In the Colombian press releases, they stated that “Rubio travels to Colombia as a member of the Senate Intelligence Committee and the Senate Foreign Relations Committee, to discuss issues of interest. The meeting between the two politicians is one of partners and they fraternize without protocol”.

According to what was published about the talks, “Uribe harshly criticized the peace talks with the FARC, in the face of which Senator Rubio expresses all his solidarity and concern.”

Also, the newspaper El Colombiano reported that “although the members of the CD (Uribe's party), out of respect, did not reveal the names of the congressmen they interviewed, on social networks it became known that they were with the Republican senator Marco Rubio, the republican representatives, Ileana Ros-Lehtinen , Mario Diaz-Balart, and Democrat Henry Cuéllar scheduled a new meeting in Washington for February 2015.”
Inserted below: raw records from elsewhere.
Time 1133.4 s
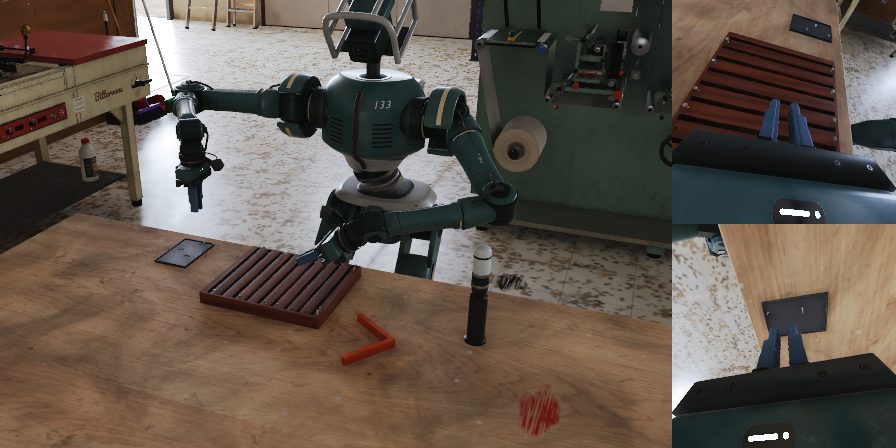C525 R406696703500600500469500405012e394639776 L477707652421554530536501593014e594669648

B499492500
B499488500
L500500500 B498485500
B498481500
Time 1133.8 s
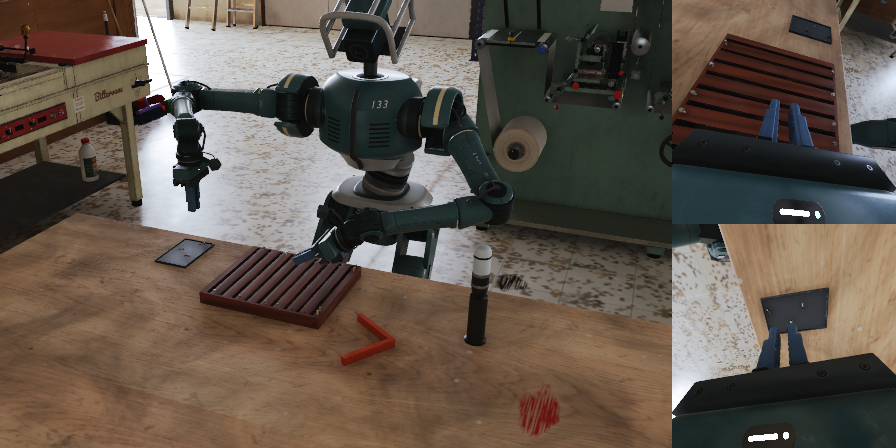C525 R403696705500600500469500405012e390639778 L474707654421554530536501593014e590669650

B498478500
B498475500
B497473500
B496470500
Regarding what was published about the reports of both meetings, the one in Bogotá and the one in Washington, the newspaper El Colombiano wrote that “out of discretion, there was no mention of Venezuela, an issue to which the two politicians dedicate a large part of their time, vehemently denounce the Bolivarian Revolution and conspire with its worst elements. Álvaro Uribe was much less discreet when he was photographed with the Venezuelan terrorist leader Lorent Gómez Saleth, shortly before his capture and surrender by the Government of Colombia to Venezuela. Nor is the discretion of Rubio, in Miami, happily conspiring with Venezuelan fugitives sought by the Venezuelan justice system.”

Since 2010, the friendship between Rubio and Uribe has been consolidated with common interests such as Venezuela, Cuba, the U.S. military presence in Colombia, negotiations with paramilitarism, drug trafficking routes, among others; as well as the close relationship that these characters have with the right national fascist, such as María Corina Machado and Edmundo González.